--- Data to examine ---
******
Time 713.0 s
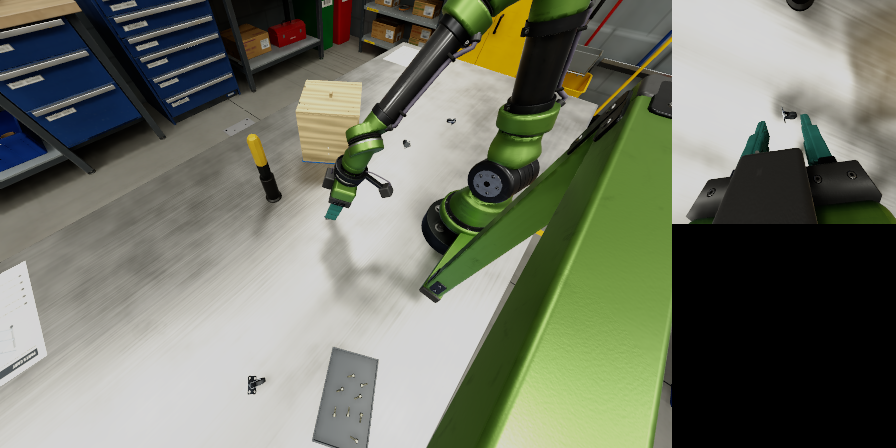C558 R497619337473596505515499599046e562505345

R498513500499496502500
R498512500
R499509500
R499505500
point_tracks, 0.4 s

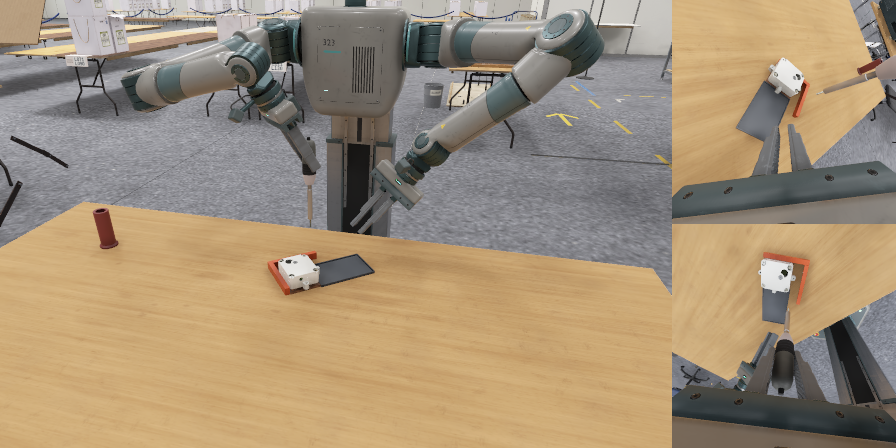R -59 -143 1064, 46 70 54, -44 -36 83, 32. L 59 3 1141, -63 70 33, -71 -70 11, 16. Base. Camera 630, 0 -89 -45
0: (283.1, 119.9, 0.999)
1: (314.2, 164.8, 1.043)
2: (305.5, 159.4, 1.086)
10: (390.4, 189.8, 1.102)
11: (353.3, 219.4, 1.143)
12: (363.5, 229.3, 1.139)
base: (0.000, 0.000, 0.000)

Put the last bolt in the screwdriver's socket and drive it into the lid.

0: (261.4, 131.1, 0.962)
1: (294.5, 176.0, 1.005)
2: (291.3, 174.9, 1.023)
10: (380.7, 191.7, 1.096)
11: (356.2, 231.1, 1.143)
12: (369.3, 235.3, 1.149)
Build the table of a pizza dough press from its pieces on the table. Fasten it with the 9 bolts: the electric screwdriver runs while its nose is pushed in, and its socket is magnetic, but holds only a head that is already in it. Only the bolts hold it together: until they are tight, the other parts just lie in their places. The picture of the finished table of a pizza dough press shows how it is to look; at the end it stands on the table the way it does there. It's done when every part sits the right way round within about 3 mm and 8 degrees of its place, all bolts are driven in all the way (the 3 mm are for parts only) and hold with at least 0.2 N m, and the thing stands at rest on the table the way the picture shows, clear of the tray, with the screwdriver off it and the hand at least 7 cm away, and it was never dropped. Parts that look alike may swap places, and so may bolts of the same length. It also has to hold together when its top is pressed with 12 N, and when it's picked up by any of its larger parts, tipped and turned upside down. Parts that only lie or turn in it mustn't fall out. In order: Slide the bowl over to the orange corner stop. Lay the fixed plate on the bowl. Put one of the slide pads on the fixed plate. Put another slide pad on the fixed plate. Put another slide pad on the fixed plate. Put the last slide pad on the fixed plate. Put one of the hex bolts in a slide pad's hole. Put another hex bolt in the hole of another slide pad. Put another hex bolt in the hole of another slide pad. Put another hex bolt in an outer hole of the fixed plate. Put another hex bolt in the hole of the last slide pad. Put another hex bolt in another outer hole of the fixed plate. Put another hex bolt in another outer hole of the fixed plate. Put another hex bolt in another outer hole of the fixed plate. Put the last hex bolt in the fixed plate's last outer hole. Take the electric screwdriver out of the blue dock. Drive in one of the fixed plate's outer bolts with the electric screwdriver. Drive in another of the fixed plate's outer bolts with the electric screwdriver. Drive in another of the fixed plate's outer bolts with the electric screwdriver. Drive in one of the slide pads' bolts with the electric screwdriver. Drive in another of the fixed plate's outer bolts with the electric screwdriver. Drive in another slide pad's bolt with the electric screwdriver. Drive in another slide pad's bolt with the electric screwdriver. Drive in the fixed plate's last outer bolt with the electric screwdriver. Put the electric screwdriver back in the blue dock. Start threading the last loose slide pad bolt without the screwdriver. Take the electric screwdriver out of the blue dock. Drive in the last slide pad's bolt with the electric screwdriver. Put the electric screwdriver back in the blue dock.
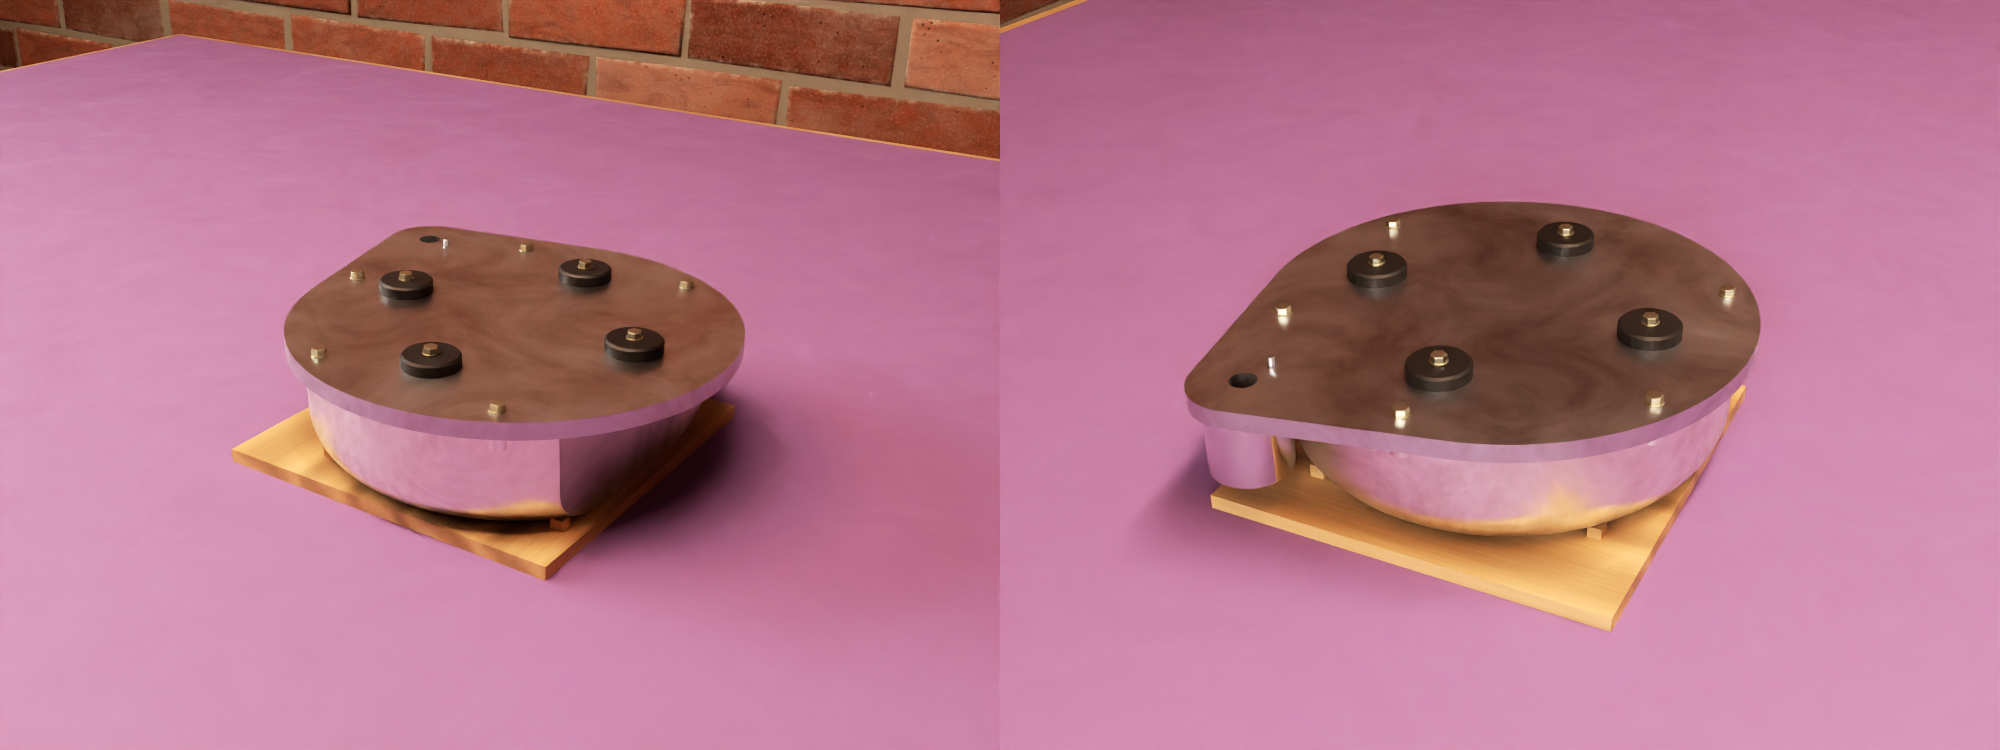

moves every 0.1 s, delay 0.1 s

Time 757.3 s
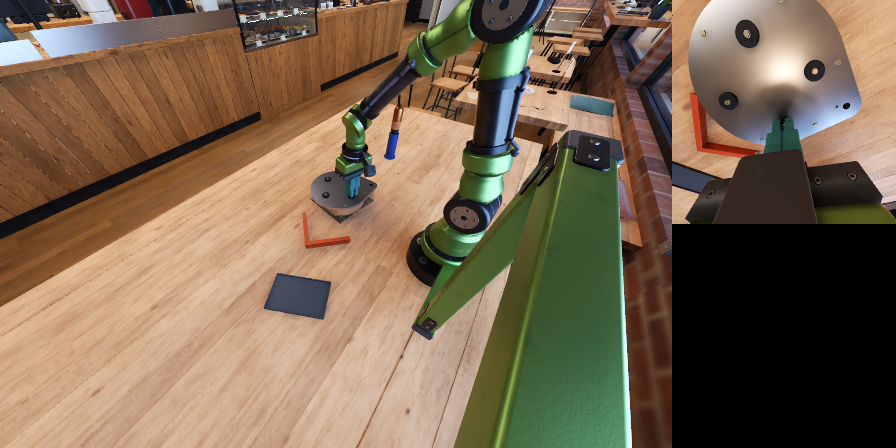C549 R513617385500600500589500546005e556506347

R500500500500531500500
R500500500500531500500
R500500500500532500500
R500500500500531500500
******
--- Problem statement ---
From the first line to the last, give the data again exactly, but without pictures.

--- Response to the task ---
Time 713.0 s
C558 R497619337473596505515499599046e562505345

R498513500499496502500
R498512500
R499509500
R499505500
point_tracks, 0.4 s

R -59 -143 1064, 46 70 54, -44 -36 83, 32. L 59 3 1141, -63 70 33, -71 -70 11, 16. Base. Camera 630, 0 -89 -45
0: (283.1, 119.9, 0.999)
1: (314.2, 164.8, 1.043)
2: (305.5, 159.4, 1.086)
10: (390.4, 189.8, 1.102)
11: (353.3, 219.4, 1.143)
12: (363.5, 229.3, 1.139)
base: (0.000, 0.000, 0.000)

Put the last bolt in the screwdriver's socket and drive it into the lid.

0: (261.4, 131.1, 0.962)
1: (294.5, 176.0, 1.005)
2: (291.3, 174.9, 1.023)
10: (380.7, 191.7, 1.096)
11: (356.2, 231.1, 1.143)
12: (369.3, 235.3, 1.149)
Build the table of a pizza dough press from its pieces on the table. Fasten it with the 9 bolts: the electric screwdriver runs while its nose is pushed in, and its socket is magnetic, but holds only a head that is already in it. Only the bolts hold it together: until they are tight, the other parts just lie in their places. The picture of the finished table of a pizza dough press shows how it is to look; at the end it stands on the table the way it does there. It's done when every part sits the right way round within about 3 mm and 8 degrees of its place, all bolts are driven in all the way (the 3 mm are for parts only) and hold with at least 0.2 N m, and the thing stands at rest on the table the way the picture shows, clear of the tray, with the screwdriver off it and the hand at least 7 cm away, and it was never dropped. Parts that look alike may swap places, and so may bolts of the same length. It also has to hold together when its top is pressed with 12 N, and when it's picked up by any of its larger parts, tipped and turned upside down. Parts that only lie or turn in it mustn't fall out. In order: Slide the bowl over to the orange corner stop. Lay the fixed plate on the bowl. Put one of the slide pads on the fixed plate. Put another slide pad on the fixed plate. Put another slide pad on the fixed plate. Put the last slide pad on the fixed plate. Put one of the hex bolts in a slide pad's hole. Put another hex bolt in the hole of another slide pad. Put another hex bolt in the hole of another slide pad. Put another hex bolt in an outer hole of the fixed plate. Put another hex bolt in the hole of the last slide pad. Put another hex bolt in another outer hole of the fixed plate. Put another hex bolt in another outer hole of the fixed plate. Put another hex bolt in another outer hole of the fixed plate. Put the last hex bolt in the fixed plate's last outer hole. Take the electric screwdriver out of the blue dock. Drive in one of the fixed plate's outer bolts with the electric screwdriver. Drive in another of the fixed plate's outer bolts with the electric screwdriver. Drive in another of the fixed plate's outer bolts with the electric screwdriver. Drive in one of the slide pads' bolts with the electric screwdriver. Drive in another of the fixed plate's outer bolts with the electric screwdriver. Drive in another slide pad's bolt with the electric screwdriver. Drive in another slide pad's bolt with the electric screwdriver. Drive in the fixed plate's last outer bolt with the electric screwdriver. Put the electric screwdriver back in the blue dock. Start threading the last loose slide pad bolt without the screwdriver. Take the electric screwdriver out of the blue dock. Drive in the last slide pad's bolt with the electric screwdriver. Put the electric screwdriver back in the blue dock.

moves every 0.1 s, delay 0.1 s

Time 757.3 s
C549 R513617385500600500589500546005e556506347

R500500500500531500500
R500500500500531500500
R500500500500532500500
R500500500500531500500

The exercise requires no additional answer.